4.2.1 Remaining execution period

In general, a client prefers to allocate a longer execution period to the idling task, and this period should preferably terminate in the proximity of a peak of resource availability (Haberland et al., Reference Haberland, Miles, Luck and Schaub2014; Haberland et al., Reference Haberland, Miles and Luck2017 a). Within the scope of this paper, we only highlight the importance of starting negotiation when resources are less scarce, which is a major decision component of our previously developed negotiation strategy, ConTask. It is desirable therefore for the donor’s remaining execution period to cover at least one peak of resource availability. A client also has to account for the fact that the re-allocated remaining execution period $\tau_{j,l}^{rem}{(t)}$ can substantially be shortened by the GRA.

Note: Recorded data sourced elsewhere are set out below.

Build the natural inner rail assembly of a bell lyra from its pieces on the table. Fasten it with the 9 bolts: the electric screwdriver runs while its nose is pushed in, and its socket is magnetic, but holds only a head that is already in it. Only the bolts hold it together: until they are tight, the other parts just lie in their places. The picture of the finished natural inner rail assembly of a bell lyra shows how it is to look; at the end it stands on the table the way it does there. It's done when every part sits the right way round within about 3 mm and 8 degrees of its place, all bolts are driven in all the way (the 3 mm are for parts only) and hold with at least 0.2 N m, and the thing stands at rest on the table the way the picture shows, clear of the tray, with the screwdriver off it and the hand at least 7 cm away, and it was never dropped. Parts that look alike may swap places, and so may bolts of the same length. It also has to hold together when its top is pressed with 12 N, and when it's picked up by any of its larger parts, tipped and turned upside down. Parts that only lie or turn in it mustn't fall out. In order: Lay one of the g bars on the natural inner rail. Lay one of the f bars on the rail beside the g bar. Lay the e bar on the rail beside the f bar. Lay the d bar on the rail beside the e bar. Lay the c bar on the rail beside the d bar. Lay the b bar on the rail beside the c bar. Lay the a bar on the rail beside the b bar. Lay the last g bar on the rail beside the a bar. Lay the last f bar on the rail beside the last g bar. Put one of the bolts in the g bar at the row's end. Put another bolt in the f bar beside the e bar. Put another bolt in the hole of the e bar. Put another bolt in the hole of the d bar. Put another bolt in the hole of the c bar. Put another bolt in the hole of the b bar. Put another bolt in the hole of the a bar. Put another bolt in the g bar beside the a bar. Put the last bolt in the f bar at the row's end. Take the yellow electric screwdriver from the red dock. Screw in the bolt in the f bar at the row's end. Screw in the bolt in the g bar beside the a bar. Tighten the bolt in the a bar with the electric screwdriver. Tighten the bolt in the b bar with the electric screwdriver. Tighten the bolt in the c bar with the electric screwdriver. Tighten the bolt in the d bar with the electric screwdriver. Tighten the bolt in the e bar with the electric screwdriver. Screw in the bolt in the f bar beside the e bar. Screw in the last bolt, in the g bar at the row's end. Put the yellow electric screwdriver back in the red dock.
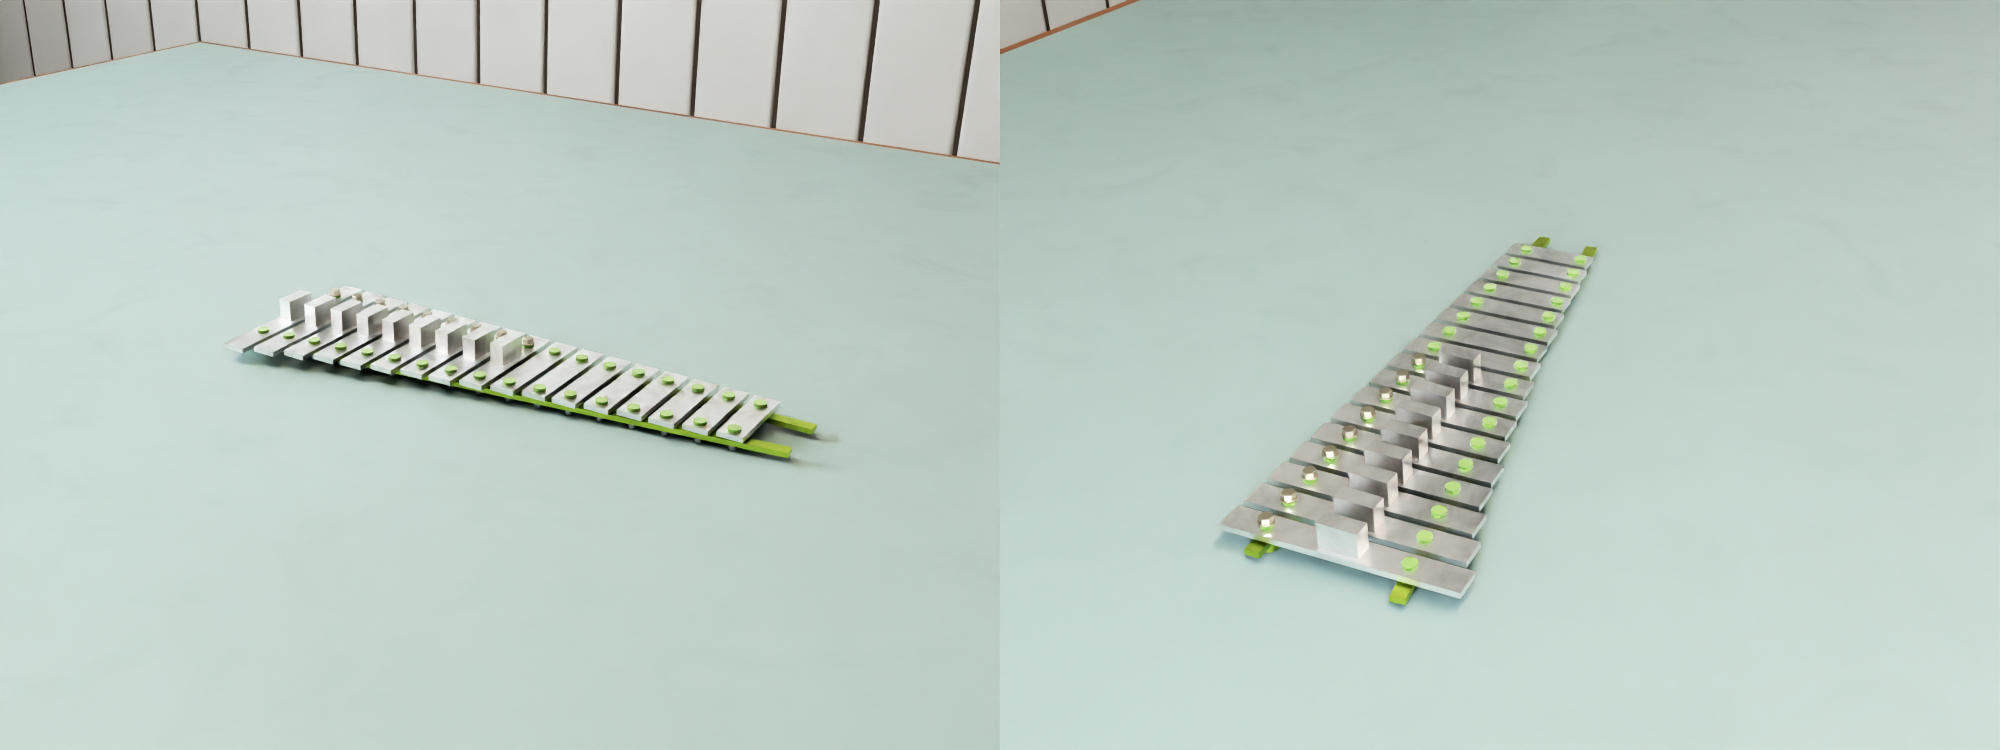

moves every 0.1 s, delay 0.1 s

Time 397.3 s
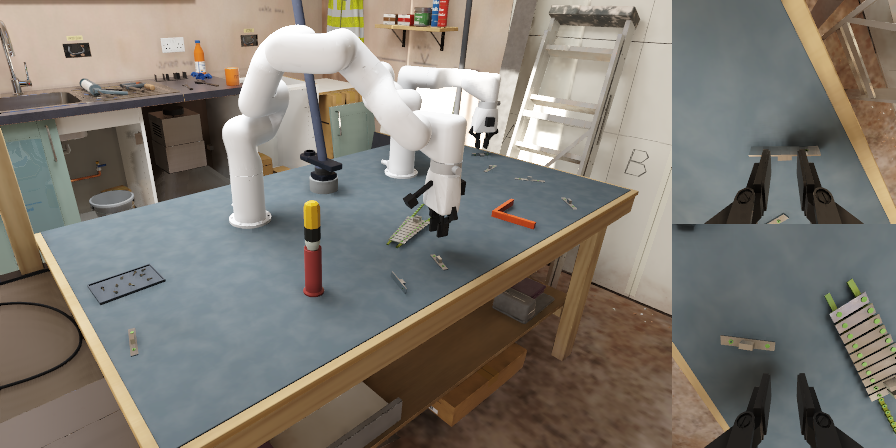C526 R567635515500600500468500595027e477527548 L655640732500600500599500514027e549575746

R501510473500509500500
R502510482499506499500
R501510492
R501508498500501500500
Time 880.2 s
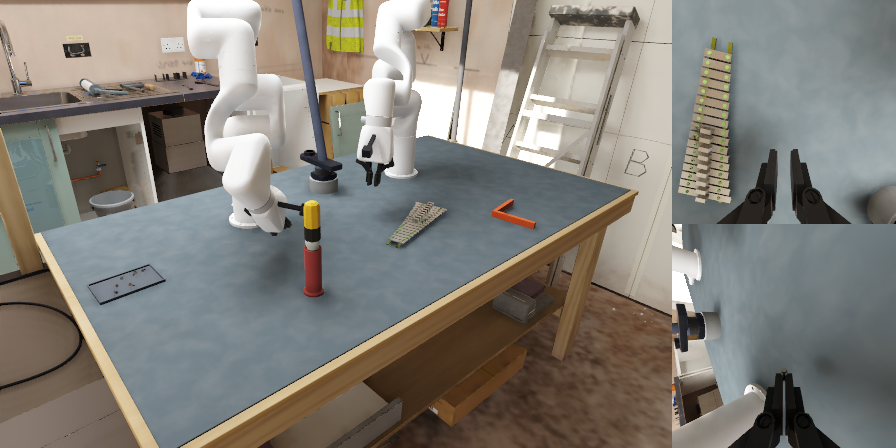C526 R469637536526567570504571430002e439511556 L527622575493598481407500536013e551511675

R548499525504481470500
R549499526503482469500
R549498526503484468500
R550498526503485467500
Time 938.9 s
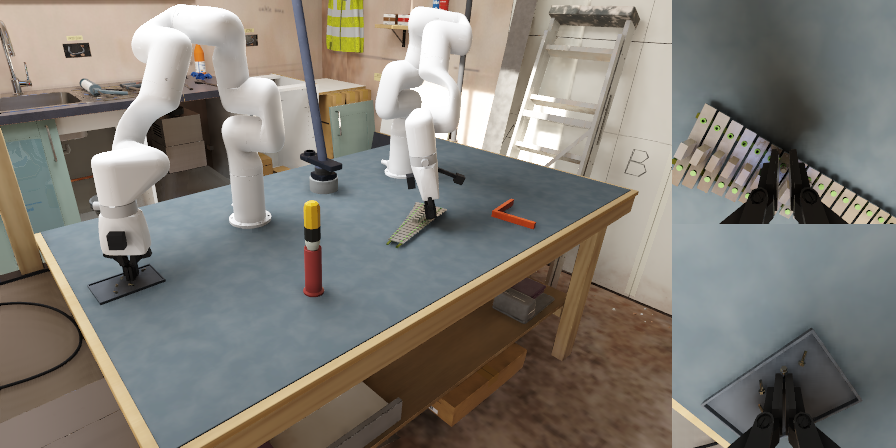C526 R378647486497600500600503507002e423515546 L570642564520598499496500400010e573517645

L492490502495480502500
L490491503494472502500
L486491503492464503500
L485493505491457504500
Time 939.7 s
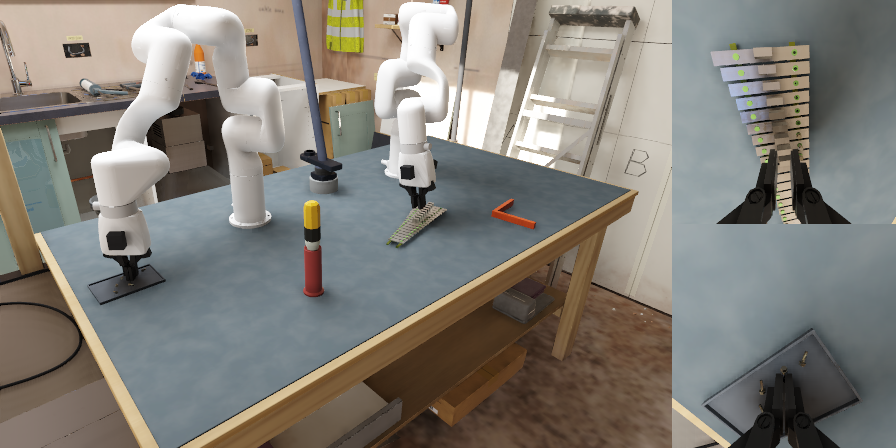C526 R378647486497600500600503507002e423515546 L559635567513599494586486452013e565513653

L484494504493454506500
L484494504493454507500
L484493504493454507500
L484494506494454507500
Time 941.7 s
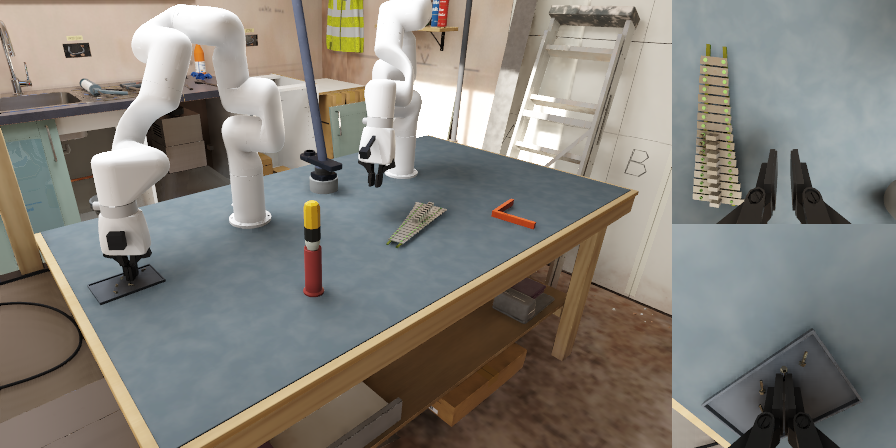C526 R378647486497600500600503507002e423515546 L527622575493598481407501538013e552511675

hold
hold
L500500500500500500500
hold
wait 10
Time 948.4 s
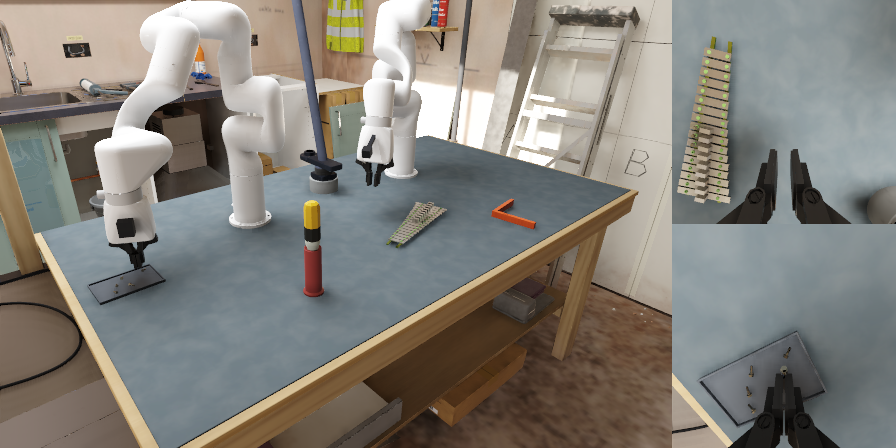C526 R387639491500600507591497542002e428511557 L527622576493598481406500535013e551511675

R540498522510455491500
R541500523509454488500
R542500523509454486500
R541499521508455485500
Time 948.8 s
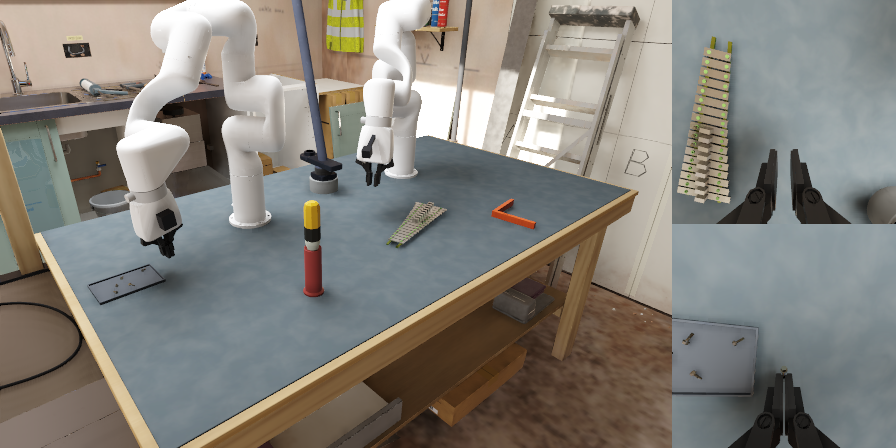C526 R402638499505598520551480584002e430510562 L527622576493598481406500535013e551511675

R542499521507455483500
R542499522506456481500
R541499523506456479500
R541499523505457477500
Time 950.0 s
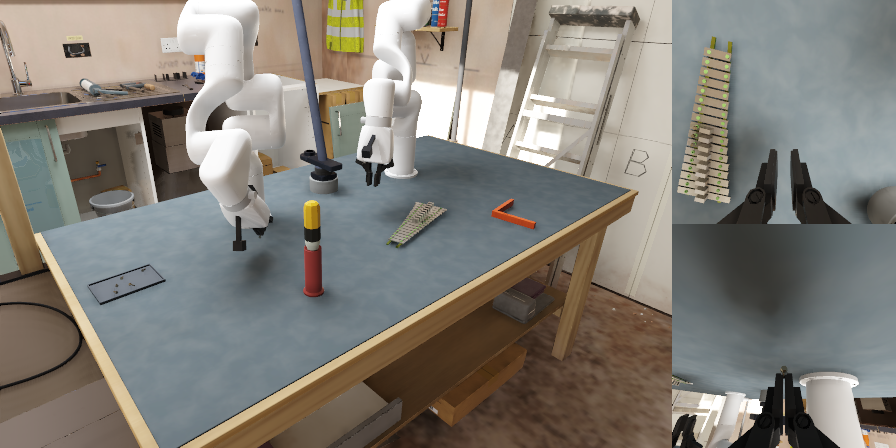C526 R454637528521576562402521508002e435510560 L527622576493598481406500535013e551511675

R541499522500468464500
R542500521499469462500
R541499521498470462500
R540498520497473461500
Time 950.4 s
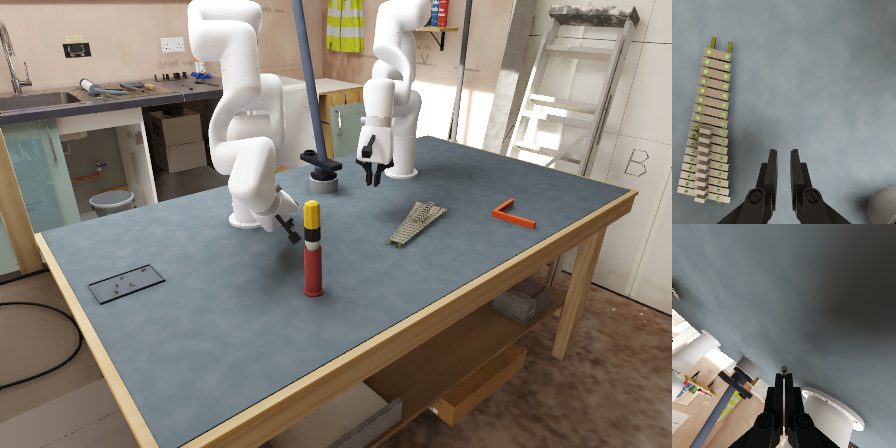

Accounting for the mentioned above considerations, a client is designed to find donor j with a remaining execution period $\tau_{j,l}^{rem}{(t)}$ closer to an arithmetical average $\tau_{av}^{rem}{(t)}$ of the minimum acceptable $\tau_{min}^{rem}{(t)}$ and maximum available $\tau_{max}^{rem}{(t)}$ remaining periods among all client tasks which have resources at t. The maximum available remaining period $\tau_{max}^{rem}{(t)}$ is the longest remaining execution time available among client tasks, naturally excluding those tasks which are interrupted. Ideally, the minimum acceptable donor’s remaining execution period $\tau_{min}^{rem}{(t)}$ should allow the recipient of its resources to terminate around the closest peak of resource availability from the current point in time. However, if all available remaining execution periods have no peaks of resource availability, the minimum acceptable remaining period is calculated proportionally to the maximum available remaining execution time, that is, $\tau_{min}^{rem}{(t)}=k^{rem}\times\tau_{max}^{rem}{(t)}$ with k^rem ∈ [0, 1].

Then, the first criterion, Rem_j,l (t), is a function which formalizes the client’s preference with regard to the length of the remaining execution time and produces values from 0 to 1, that is from the worst to the best donor candidate. If the remaining execution period is shorter than the minimum acceptable one, this function will return a negative number, which is algorithmically replaced with zero. Although those tasks are not excluded entirely as possible donors, they are unlikely to be chosen. This function for the donor candidate, j, at time t is presented as:

(7) $$Rem_{j,l}{(t)}=\frac{{(\tau_{j,l}^{rem}{(t)}-\tau_{min}^{rem}{(t)})}\times{(\tau_{max}^{rem}{(t)}-\tau_{j,l}^{rem}{(t)})}}{(\tau_{av}^{rem}{(t)}-\tau_{min}^{rem}{(t)})\times{(\tau_{max}^{rem}{(t)}-\tau_{av}^{rem}{(t)})}}$$

4.2.2 Dependencies of the donor-task

A client aims to avoid a substantial negative impact on its utility when a chosen donor loses its resource. Assume that a client has a list of donor candidates and each of them has some remaining execution time. However, these candidates have different levels of importance to their corresponding recipient(s) and those recipients may have different execution statuses. If the recipient of a potential donor is running, then a client has to estimate when this recipient stops due to inaccurate input data, if its sender is chosen to be a donor. If this potential donor is of less importance to its recipient, then the delay time for this recipient will be longer, meaning it will be running longer (even with inaccurate data, it will still contribute something to the client utility). If the recipient i of a potential donor j is not running (i.e. ‘stopped’ or ‘interrupted’), the preferable donor still has to be one of less importance to its recipient but defined by its weight α_j,i .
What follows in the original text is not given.